Segnalato dal Dott. Giuseppe Cotellessa / Reported by Dr. Giuseppe Cotellessa



INSTALL progetta donatori di DNA non tossici per promuovere inserimenti genici di grandi dimensioni per terapie indipendenti dalle mutazioni.

Dopo essere diventato il  primo paziente al mondo trattato con una terapia di editing genetico su misura, il piccolo KJ Muldoon è ora sano e libero dall'accumulo di ammoniaca tossica causato dalla sua rara malattia metabolica genetica, che inizialmente presentava un tasso di mortalità del 50% durante l'infanzia. La sua storia mette in luce il potenziale rivoluzionario dell'editing genetico, ma sottolinea anche una sfida importante per il settore: estendere queste terapie ad una più ampia popolazione di pazienti.   

Il disturbo del ciclo dell'urea di KJ derivava da una singola mutazione patogena che poteva essere trattata con precisione.
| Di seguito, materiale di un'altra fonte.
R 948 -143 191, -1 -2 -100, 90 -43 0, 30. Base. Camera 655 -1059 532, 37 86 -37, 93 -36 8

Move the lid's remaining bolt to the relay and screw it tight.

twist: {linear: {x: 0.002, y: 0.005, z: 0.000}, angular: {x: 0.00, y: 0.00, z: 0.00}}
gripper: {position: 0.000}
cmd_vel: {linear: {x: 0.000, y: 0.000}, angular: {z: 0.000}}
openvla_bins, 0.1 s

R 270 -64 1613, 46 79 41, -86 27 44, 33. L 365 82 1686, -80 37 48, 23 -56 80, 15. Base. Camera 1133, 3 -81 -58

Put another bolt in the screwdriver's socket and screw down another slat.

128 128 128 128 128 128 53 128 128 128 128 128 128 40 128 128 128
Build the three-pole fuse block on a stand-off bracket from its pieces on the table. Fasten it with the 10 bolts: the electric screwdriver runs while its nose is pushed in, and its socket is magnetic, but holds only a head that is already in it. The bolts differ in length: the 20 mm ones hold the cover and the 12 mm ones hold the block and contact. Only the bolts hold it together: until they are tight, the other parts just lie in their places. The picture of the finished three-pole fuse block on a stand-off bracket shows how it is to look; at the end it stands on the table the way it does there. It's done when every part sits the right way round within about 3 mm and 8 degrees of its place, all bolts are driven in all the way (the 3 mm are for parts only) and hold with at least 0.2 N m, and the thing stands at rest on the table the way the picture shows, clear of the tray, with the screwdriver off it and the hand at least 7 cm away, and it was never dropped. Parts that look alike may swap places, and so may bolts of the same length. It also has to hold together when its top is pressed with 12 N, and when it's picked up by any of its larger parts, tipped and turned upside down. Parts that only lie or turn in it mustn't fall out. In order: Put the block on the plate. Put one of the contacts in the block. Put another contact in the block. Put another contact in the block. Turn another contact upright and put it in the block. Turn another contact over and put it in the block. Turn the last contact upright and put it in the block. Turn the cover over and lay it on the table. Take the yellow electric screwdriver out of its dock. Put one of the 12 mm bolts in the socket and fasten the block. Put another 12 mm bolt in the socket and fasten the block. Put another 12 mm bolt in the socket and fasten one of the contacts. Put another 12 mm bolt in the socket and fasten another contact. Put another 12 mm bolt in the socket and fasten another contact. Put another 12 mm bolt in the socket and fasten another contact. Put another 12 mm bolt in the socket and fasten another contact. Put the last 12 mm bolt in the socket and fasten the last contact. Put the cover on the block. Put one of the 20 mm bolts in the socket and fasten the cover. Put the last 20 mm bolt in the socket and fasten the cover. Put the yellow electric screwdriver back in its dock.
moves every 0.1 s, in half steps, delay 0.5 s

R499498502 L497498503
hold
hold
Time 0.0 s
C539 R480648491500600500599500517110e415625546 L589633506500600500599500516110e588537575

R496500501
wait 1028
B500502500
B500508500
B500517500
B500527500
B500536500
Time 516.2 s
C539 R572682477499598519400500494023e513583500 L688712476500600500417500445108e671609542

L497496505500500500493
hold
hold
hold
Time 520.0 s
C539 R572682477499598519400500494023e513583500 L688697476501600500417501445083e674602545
Tuttavia, molte malattie genetiche derivano da numerose mutazioni sparse in un gene, rendendo le correzioni personalizzate troppo dispendiose in termini di risorse per essere implementate su larga scala. 

Ben Kleinstiver, PhD,  ricercatore associato presso il Massachusetts General Hospital (MGH)  e coautore dello studio  del NEJM che descrive il caso di KJ , ha dichiarato  a GEN  che l'inserimento di grandi sequenze di DNA in posizioni programmabili nel genoma è estremamente promettente come  farmaco generalizzabile, in grado di curare i pazienti  indipendentemente dalle mutazioni patogene sottostanti.  Il suo gruppo ha recentemente compiuto un ulteriore passo avanti nel rendere gli inserimenti di grandi geni più sicuri per le applicazioni terapeutiche. 
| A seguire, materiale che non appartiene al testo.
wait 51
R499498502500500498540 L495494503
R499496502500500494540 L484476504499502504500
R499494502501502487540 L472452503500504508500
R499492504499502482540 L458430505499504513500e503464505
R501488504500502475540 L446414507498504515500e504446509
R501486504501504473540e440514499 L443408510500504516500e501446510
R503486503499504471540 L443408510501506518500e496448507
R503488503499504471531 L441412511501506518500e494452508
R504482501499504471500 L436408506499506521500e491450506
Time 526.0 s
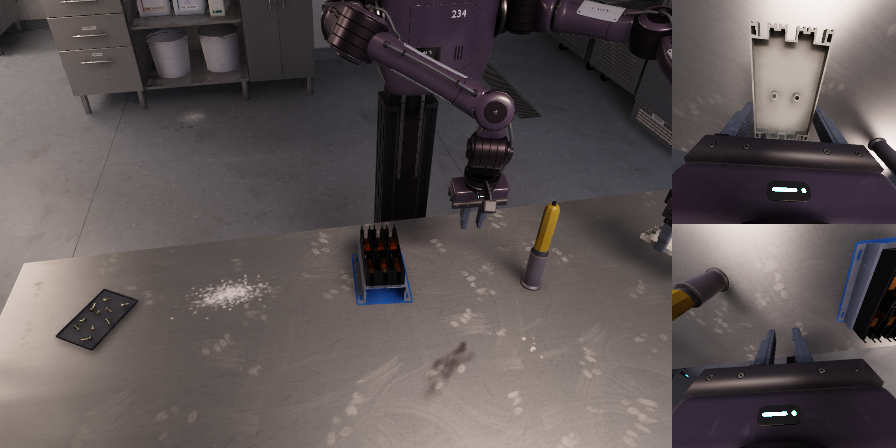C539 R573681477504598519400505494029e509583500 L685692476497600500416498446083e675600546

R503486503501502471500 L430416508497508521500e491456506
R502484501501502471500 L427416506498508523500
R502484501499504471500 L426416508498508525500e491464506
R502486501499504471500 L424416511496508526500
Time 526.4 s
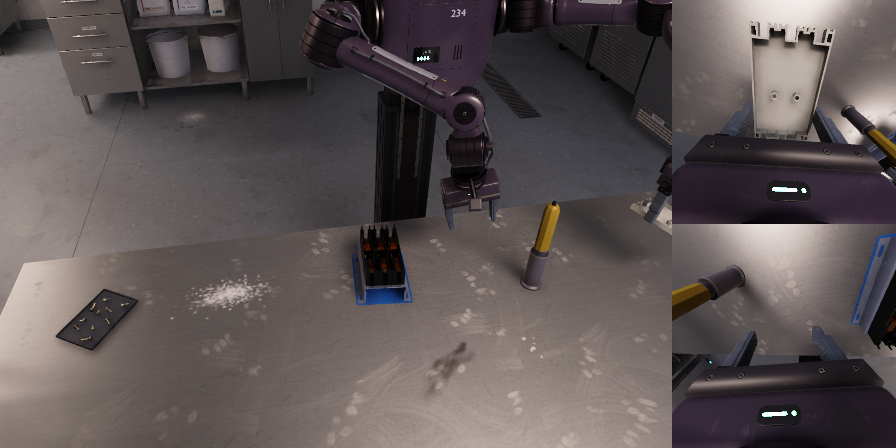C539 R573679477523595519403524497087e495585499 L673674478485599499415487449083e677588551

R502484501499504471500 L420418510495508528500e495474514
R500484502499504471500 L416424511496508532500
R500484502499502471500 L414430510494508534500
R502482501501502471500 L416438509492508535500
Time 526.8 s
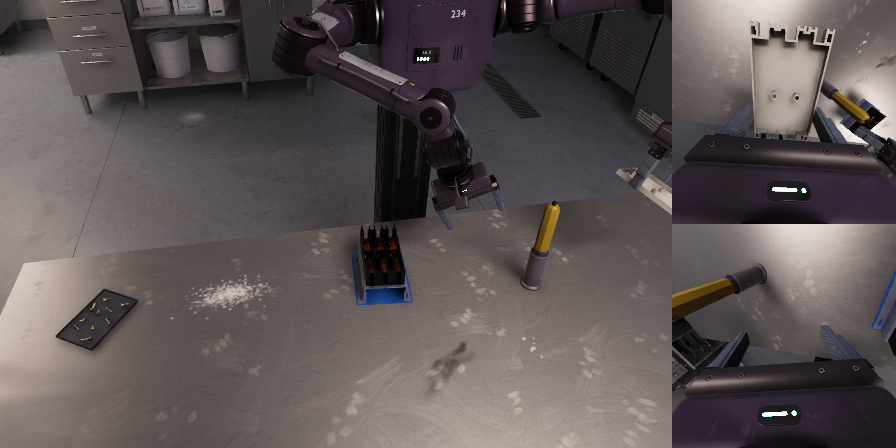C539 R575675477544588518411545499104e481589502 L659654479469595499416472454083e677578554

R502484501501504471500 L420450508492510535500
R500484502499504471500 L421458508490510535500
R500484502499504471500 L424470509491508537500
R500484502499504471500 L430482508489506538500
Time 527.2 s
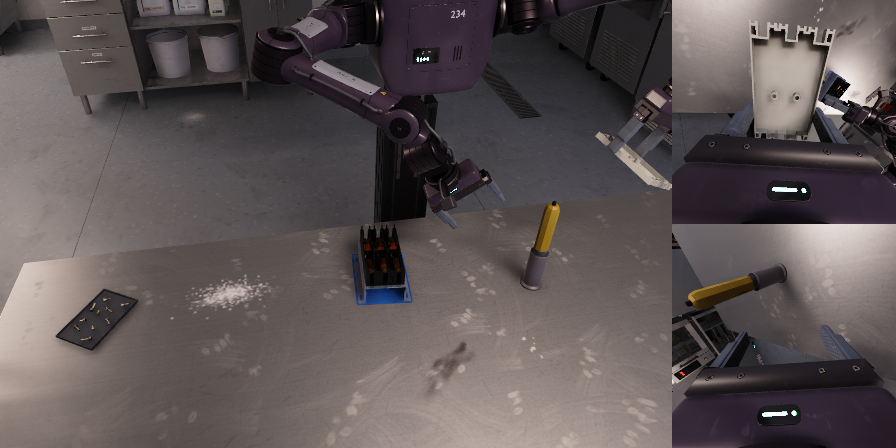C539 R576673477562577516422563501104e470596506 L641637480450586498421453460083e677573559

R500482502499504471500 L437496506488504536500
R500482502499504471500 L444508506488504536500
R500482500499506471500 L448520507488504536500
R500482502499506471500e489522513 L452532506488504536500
Nel nuovo studio pubblicato su  Nature  intitolato " Immune evasive DNA donors and recombinase license kilobase-scale writing " , Kleinstiver e colleghi, in collaborazione con Full Circles Therapeutics, hanno sviluppato un donatore di DNA circolare a singolo filamento (ssDNA) che consente l'integrazione su scala kilobase pur rimanendo non tossico per le cellule. 

La tecnologia, denominata  INSTALL (Integration Through Nucleus-Synthesized Template Addition of Large Lengths), fornisce un'alternativa ai donatori di DNA a doppio filamento (dsDNA) che evocano attivamente risposte immunitarie dannose, ma sono necessari per il riconoscimento da parte della vasta gamma di enzimi di editing genomico, tra cui le ricombinasi. In particolare, INSTALL mantiene la compatibilità con la ricombinasi legando una breve regione di dsDNA, la cui lunghezza può passare inosservata al sensore del DNA citosolico ed attivatore del sistema immunitario, cGas. 

I risultati dello studio INSTALL hanno mostrato un inserimento non virale riuscito e sicuro di grandi carichi genetici nel fegato dei topi quando somministrati tramite nanoparticelle lipidiche (LNP). Al contrario, i topi hanno manifestato reazioni immunitarie fatali quando hanno ricevuto molecole di dsDNA convenzionali. 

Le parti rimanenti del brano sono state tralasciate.